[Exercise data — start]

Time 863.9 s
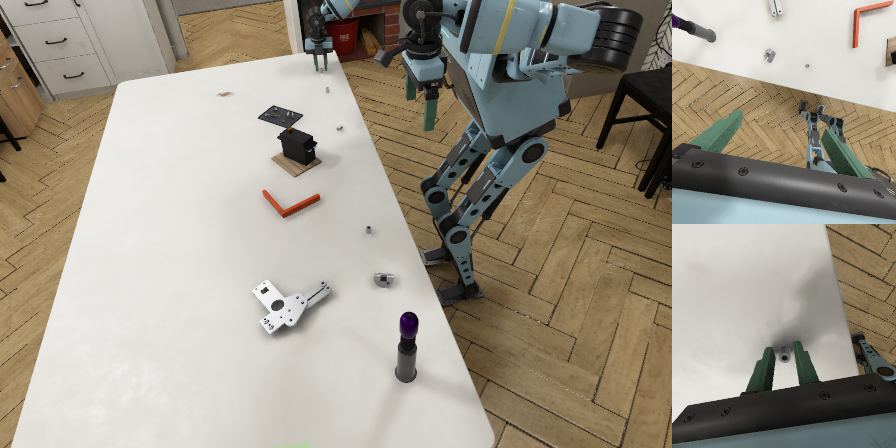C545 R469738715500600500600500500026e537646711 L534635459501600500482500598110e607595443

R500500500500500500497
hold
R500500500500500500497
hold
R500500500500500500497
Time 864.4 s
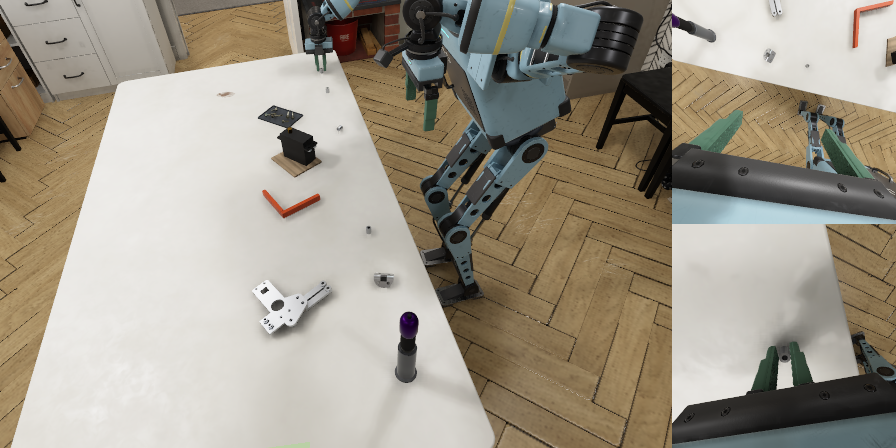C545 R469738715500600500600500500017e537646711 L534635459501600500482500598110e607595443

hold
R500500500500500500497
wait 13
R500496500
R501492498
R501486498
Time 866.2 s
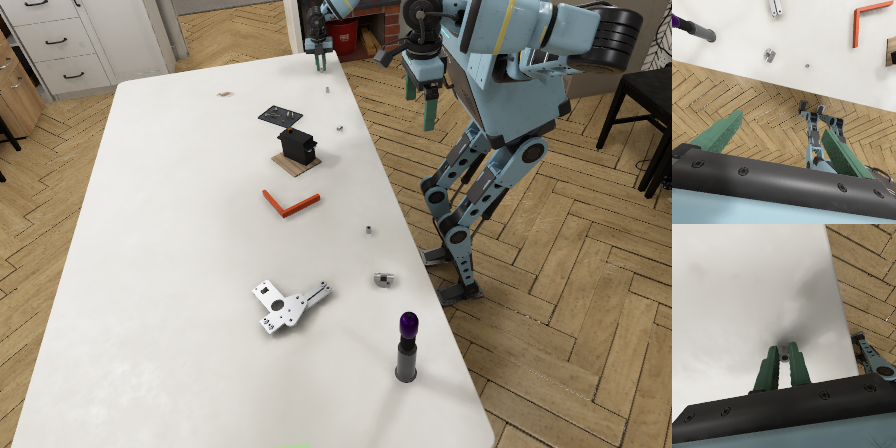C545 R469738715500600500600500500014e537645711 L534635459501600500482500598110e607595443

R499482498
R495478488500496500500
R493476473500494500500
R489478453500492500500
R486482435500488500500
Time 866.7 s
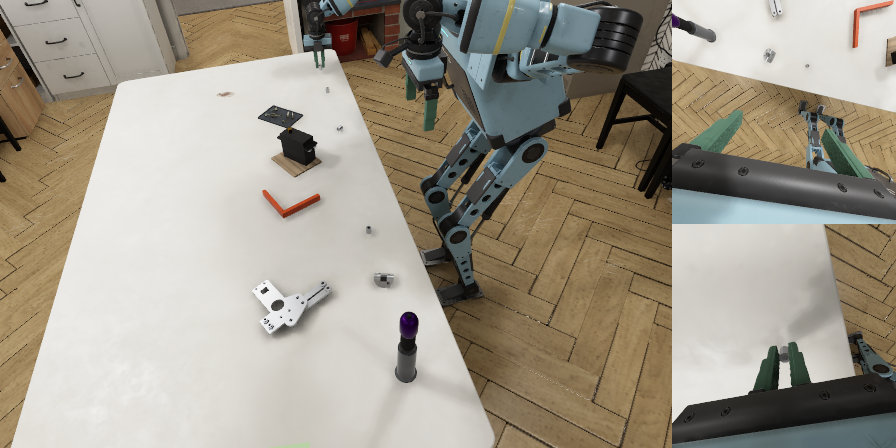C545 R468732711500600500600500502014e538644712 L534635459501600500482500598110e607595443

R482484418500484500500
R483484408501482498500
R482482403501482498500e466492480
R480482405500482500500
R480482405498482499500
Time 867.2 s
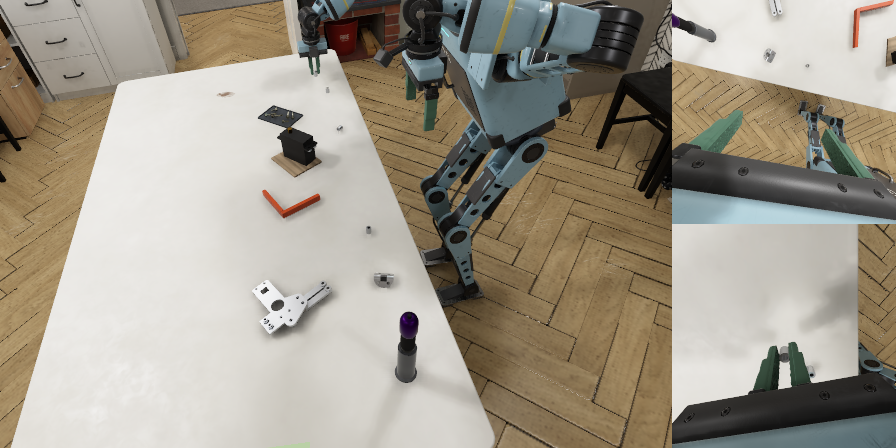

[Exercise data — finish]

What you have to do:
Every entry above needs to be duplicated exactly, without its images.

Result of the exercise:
Time 863.9 s
C545 R469738715500600500600500500026e537646711 L534635459501600500482500598110e607595443

R500500500500500500497
hold
R500500500500500500497
hold
R500500500500500500497
Time 864.4 s
C545 R469738715500600500600500500017e537646711 L534635459501600500482500598110e607595443

hold
R500500500500500500497
wait 13
R500496500
R501492498
R501486498
Time 866.2 s
C545 R469738715500600500600500500014e537645711 L534635459501600500482500598110e607595443

R499482498
R495478488500496500500
R493476473500494500500
R489478453500492500500
R486482435500488500500
Time 866.7 s
C545 R468732711500600500600500502014e538644712 L534635459501600500482500598110e607595443

R482484418500484500500
R483484408501482498500
R482482403501482498500e466492480
R480482405500482500500
R480482405498482499500
Time 867.2 s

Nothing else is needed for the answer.